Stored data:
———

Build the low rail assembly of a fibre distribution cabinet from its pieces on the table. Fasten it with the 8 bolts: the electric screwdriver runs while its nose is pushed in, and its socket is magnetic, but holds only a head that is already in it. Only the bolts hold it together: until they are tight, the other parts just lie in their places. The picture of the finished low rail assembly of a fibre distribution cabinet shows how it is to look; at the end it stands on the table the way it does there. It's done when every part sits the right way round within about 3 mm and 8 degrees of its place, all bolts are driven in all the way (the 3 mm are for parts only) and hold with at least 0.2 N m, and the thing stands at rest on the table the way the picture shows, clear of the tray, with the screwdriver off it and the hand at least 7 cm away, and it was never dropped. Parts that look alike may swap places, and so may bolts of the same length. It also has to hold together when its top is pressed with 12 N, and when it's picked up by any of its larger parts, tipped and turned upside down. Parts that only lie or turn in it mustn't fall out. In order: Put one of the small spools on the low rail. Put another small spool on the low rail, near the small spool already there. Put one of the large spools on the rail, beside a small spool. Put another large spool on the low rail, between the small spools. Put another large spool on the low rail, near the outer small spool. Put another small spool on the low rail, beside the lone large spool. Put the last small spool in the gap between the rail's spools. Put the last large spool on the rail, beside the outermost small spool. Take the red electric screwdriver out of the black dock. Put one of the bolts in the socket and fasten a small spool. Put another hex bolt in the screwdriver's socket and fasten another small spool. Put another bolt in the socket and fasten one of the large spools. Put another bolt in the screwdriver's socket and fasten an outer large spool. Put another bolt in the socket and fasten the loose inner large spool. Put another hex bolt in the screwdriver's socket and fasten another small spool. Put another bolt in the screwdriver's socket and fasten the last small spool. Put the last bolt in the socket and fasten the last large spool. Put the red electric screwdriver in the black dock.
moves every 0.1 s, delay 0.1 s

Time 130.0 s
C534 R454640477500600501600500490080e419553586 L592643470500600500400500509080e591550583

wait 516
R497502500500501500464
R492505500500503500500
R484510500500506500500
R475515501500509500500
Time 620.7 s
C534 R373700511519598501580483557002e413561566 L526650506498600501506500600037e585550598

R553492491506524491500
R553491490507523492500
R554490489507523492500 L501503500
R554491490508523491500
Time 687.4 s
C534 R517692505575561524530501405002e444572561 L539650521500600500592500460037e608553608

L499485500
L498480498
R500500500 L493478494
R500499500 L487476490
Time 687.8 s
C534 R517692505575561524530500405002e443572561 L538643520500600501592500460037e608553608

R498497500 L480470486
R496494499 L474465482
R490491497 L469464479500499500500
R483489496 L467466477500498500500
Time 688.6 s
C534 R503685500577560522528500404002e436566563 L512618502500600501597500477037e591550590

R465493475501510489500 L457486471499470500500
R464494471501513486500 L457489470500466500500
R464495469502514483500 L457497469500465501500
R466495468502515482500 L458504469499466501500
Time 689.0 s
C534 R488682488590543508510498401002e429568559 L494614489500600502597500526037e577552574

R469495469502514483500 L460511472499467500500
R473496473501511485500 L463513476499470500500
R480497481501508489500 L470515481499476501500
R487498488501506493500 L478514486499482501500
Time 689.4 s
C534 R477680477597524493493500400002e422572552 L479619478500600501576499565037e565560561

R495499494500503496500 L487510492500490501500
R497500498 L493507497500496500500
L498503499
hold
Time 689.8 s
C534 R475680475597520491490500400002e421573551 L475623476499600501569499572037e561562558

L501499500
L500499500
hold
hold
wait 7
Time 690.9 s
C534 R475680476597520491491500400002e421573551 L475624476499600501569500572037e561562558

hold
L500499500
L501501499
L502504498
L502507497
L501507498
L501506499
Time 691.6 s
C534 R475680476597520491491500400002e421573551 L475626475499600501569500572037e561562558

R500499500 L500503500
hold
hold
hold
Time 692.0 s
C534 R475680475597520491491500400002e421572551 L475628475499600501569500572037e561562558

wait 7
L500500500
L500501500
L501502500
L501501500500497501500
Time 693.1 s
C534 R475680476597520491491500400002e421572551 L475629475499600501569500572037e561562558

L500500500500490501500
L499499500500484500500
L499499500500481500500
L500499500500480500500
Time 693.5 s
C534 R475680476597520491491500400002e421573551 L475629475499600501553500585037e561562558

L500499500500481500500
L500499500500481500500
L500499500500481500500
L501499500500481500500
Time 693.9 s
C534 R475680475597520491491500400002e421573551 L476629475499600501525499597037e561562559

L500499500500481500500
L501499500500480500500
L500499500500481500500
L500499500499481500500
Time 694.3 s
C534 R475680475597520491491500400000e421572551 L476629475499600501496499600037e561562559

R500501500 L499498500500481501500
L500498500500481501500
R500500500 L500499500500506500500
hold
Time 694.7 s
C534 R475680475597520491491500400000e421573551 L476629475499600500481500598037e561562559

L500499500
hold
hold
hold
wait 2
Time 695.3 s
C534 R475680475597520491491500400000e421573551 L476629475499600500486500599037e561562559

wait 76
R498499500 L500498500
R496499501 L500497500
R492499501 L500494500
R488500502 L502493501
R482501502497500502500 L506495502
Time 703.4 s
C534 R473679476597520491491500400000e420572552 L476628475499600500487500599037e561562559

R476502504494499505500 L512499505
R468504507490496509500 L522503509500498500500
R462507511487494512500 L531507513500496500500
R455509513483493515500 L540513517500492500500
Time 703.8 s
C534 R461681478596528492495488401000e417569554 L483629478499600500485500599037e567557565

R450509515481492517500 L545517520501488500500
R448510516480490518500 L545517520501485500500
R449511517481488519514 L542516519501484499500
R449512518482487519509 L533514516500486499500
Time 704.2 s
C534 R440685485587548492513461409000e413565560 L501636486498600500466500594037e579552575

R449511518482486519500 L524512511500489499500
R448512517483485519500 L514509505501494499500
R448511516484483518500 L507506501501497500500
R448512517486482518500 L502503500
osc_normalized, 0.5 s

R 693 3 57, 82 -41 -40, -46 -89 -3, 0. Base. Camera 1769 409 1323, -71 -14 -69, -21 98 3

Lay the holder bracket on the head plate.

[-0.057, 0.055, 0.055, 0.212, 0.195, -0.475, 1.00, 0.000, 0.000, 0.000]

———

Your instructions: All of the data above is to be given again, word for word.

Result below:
Build the low rail assembly of a fibre distribution cabinet from its pieces on the table. Fasten it with the 8 bolts: the electric screwdriver runs while its nose is pushed in, and its socket is magnetic, but holds only a head that is already in it. Only the bolts hold it together: until they are tight, the other parts just lie in their places. The picture of the finished low rail assembly of a fibre distribution cabinet shows how it is to look; at the end it stands on the table the way it does there. It's done when every part sits the right way round within about 3 mm and 8 degrees of its place, all bolts are driven in all the way (the 3 mm are for parts only) and hold with at least 0.2 N m, and the thing stands at rest on the table the way the picture shows, clear of the tray, with the screwdriver off it and the hand at least 7 cm away, and it was never dropped. Parts that look alike may swap places, and so may bolts of the same length. It also has to hold together when its top is pressed with 12 N, and when it's picked up by any of its larger parts, tipped and turned upside down. Parts that only lie or turn in it mustn't fall out. In order: Put one of the small spools on the low rail. Put another small spool on the low rail, near the small spool already there. Put one of the large spools on the rail, beside a small spool. Put another large spool on the low rail, between the small spools. Put another large spool on the low rail, near the outer small spool. Put another small spool on the low rail, beside the lone large spool. Put the last small spool in the gap between the rail's spools. Put the last large spool on the rail, beside the outermost small spool. Take the red electric screwdriver out of the black dock. Put one of the bolts in the socket and fasten a small spool. Put another hex bolt in the screwdriver's socket and fasten another small spool. Put another bolt in the socket and fasten one of the large spools. Put another bolt in the screwdriver's socket and fasten an outer large spool. Put another bolt in the socket and fasten the loose inner large spool. Put another hex bolt in the screwdriver's socket and fasten another small spool. Put another bolt in the screwdriver's socket and fasten the last small spool. Put the last bolt in the socket and fasten the last large spool. Put the red electric screwdriver in the black dock.
moves every 0.1 s, delay 0.1 s

Time 130.0 s
C534 R454640477500600501600500490080e419553586 L592643470500600500400500509080e591550583

wait 516
R497502500500501500464
R492505500500503500500
R484510500500506500500
R475515501500509500500
Time 620.7 s
C534 R373700511519598501580483557002e413561566 L526650506498600501506500600037e585550598

R553492491506524491500
R553491490507523492500
R554490489507523492500 L501503500
R554491490508523491500
Time 687.4 s
C534 R517692505575561524530501405002e444572561 L539650521500600500592500460037e608553608

L499485500
L498480498
R500500500 L493478494
R500499500 L487476490
Time 687.8 s
C534 R517692505575561524530500405002e443572561 L538643520500600501592500460037e608553608

R498497500 L480470486
R496494499 L474465482
R490491497 L469464479500499500500
R483489496 L467466477500498500500
Time 688.6 s
C534 R503685500577560522528500404002e436566563 L512618502500600501597500477037e591550590

R465493475501510489500 L457486471499470500500
R464494471501513486500 L457489470500466500500
R464495469502514483500 L457497469500465501500
R466495468502515482500 L458504469499466501500
Time 689.0 s
C534 R488682488590543508510498401002e429568559 L494614489500600502597500526037e577552574

R469495469502514483500 L460511472499467500500
R473496473501511485500 L463513476499470500500
R480497481501508489500 L470515481499476501500
R487498488501506493500 L478514486499482501500
Time 689.4 s
C534 R477680477597524493493500400002e422572552 L479619478500600501576499565037e565560561

R495499494500503496500 L487510492500490501500
R497500498 L493507497500496500500
L498503499
hold
Time 689.8 s
C534 R475680475597520491490500400002e421573551 L475623476499600501569499572037e561562558

L501499500
L500499500
hold
hold
wait 7
Time 690.9 s
C534 R475680476597520491491500400002e421573551 L475624476499600501569500572037e561562558

hold
L500499500
L501501499
L502504498
L502507497
L501507498
L501506499
Time 691.6 s
C534 R475680476597520491491500400002e421573551 L475626475499600501569500572037e561562558

R500499500 L500503500
hold
hold
hold
Time 692.0 s
C534 R475680475597520491491500400002e421572551 L475628475499600501569500572037e561562558

wait 7
L500500500
L500501500
L501502500
L501501500500497501500
Time 693.1 s
C534 R475680476597520491491500400002e421572551 L475629475499600501569500572037e561562558

L500500500500490501500
L499499500500484500500
L499499500500481500500
L500499500500480500500
Time 693.5 s
C534 R475680476597520491491500400002e421573551 L475629475499600501553500585037e561562558

L500499500500481500500
L500499500500481500500
L500499500500481500500
L501499500500481500500
Time 693.9 s
C534 R475680475597520491491500400002e421573551 L476629475499600501525499597037e561562559

L500499500500481500500
L501499500500480500500
L500499500500481500500
L500499500499481500500
Time 694.3 s
C534 R475680475597520491491500400000e421572551 L476629475499600501496499600037e561562559

R500501500 L499498500500481501500
L500498500500481501500
R500500500 L500499500500506500500
hold
Time 694.7 s
C534 R475680475597520491491500400000e421573551 L476629475499600500481500598037e561562559

L500499500
hold
hold
hold
wait 2
Time 695.3 s
C534 R475680475597520491491500400000e421573551 L476629475499600500486500599037e561562559

wait 76
R498499500 L500498500
R496499501 L500497500
R492499501 L500494500
R488500502 L502493501
R482501502497500502500 L506495502
Time 703.4 s
C534 R473679476597520491491500400000e420572552 L476628475499600500487500599037e561562559

R476502504494499505500 L512499505
R468504507490496509500 L522503509500498500500
R462507511487494512500 L531507513500496500500
R455509513483493515500 L540513517500492500500
Time 703.8 s
C534 R461681478596528492495488401000e417569554 L483629478499600500485500599037e567557565

R450509515481492517500 L545517520501488500500
R448510516480490518500 L545517520501485500500
R449511517481488519514 L542516519501484499500
R449512518482487519509 L533514516500486499500
Time 704.2 s
C534 R440685485587548492513461409000e413565560 L501636486498600500466500594037e579552575

R449511518482486519500 L524512511500489499500
R448512517483485519500 L514509505501494499500
R448511516484483518500 L507506501501497500500
R448512517486482518500 L502503500
osc_normalized, 0.5 s

R 693 3 57, 82 -41 -40, -46 -89 -3, 0. Base. Camera 1769 409 1323, -71 -14 -69, -21 98 3

Lay the holder bracket on the head plate.

[-0.057, 0.055, 0.055, 0.212, 0.195, -0.475, 1.00, 0.000, 0.000, 0.000]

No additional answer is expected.